«Каменный мир» — один большой рассказ, состоящий из двадцати самостоятельных частей. Автор испытывал возможности, которые дает форма «короткого рассказа», и счел эксперимент не слишком удачным. Форма короткого рассказа сродни тесному воротничку: так же стесняет дыхание. Она отучает от рассуждений и отступлений, навязывает единство действия, времени и места, превращает писателя в фотографический аппарат.
Некоторые из этих коротких рассказов сугубо реалистичны, иные — сущие пустяки, кое в каких содержится полемика с позицией других писателей. Адресаты тогда указаны в посвящениях, хотя иногда посвящение — лишь дань вежливости. Сам я не принадлежу к числу закоренелых катастрофистов, не знал капо Квасняка, не ел человеческих мозгов, не убивал детей, не сидел в карцере, не ходил с немцами в оперу, не пил в саду вина, не предаюсь инфантильным мечтам — вообще меня бы очень огорчило, если б рассказы из «Каменного мира» были восприняты как страницы интимного дневника автора только потому, что написаны от первого лица.

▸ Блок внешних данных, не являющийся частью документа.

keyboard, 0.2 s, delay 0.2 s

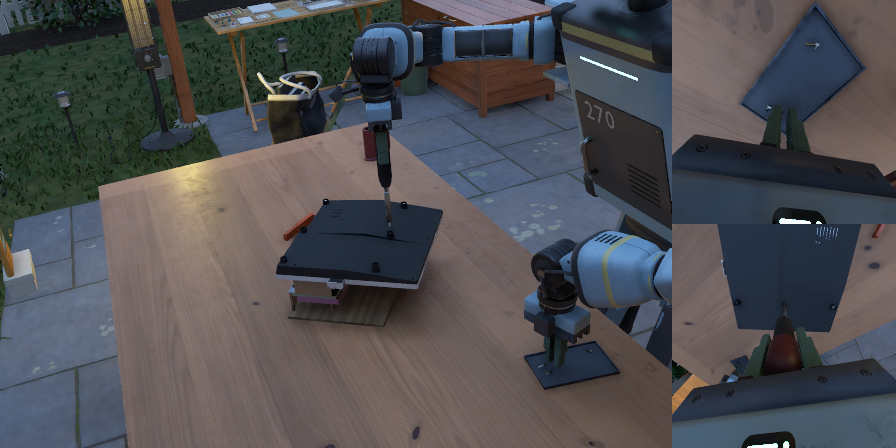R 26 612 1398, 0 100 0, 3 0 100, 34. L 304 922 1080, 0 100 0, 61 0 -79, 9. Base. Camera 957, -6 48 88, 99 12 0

Не знаю, в достаточной ли мере это предисловие оправдывает мои короткие рассказы. Я написал его главным образом для того, чтобы ко мне не цеплялись разные радикальные католики — и другие.
Товарищу Павлу Гертцу
С какого-то времени во мне, как плод во чреве у женщины, зреет исполненная тревожного ожидания мысль о том, что наша Необъятная Вселенная раздувается с невероятной быстротой, подобно смешному мыльному пузырю; я дрожу, как скупец, едва подумаю, что она, как вода сквозь пальцы, уходит в пустоту и что когда-нибудь, может сегодня, может завтра, а может через несколько световых лет, канет туда бесповоротно, словно бы созданная не из прочного материала, а из мимолетного звука. Сразу хочу признаться, что хотя теперь, после войны, я лишь изредка заставляю себя чистить ботинки и почти никогда не отдираю грязь с отворотов брюк, что бритье — щеки и подбородок через день — стоит мне немалых усилий, да и ногти я, словно бы жалея о потерянном времени, обгрызаю зубами и не занимаюсь поисками редких книг или, скажем, любовниц, невольно подчинив свою судьбу судьбе Вселенной, но все же с недавних пор мне пришлись по душе одинокие прогулки, в послеполуденную жару, по рабочим окраинам города.
Я с удовольствием вдыхаю большими глотками пыль руин, затхлую и колючую, как натертый сухарь, и, по привычке склонив голову вправо, гляжу на деревенских баб, примостившихся со своим товаром возле разрушенных домов, на чумазых ребятишек, гоняющих среди непросохших после ночного дождя луж тряпичный мяч, на пропыленных, потных рабочих, которые на безлюдной улице, с утра и до поздней ночи, спешно перешивают трамвайную колею, потому что я отчетливо, словно бы в зеркале, вижу, как эти поросшие травкой руины, деревенские бабы, их бидоны с заправленной мукой сметаной, несвежие юбки, тряпичный мяч и бегущие за ним вдогонку дети, штанги и стальные молоты, сложенные возле торфяника, мускулистые руки, усталые глаза и тела рабочих, улица и маленькая площадь с многочисленными деревянными лотками, над которыми вечно стоит сердитый людской гомон и проносятся гонимые ветром быстрые тучи, — как все это, вдруг смешавшись, падает вниз, прямо мне под ноги, подобно отражению деревьев и неба в бегущем под деревянными мостками потоке.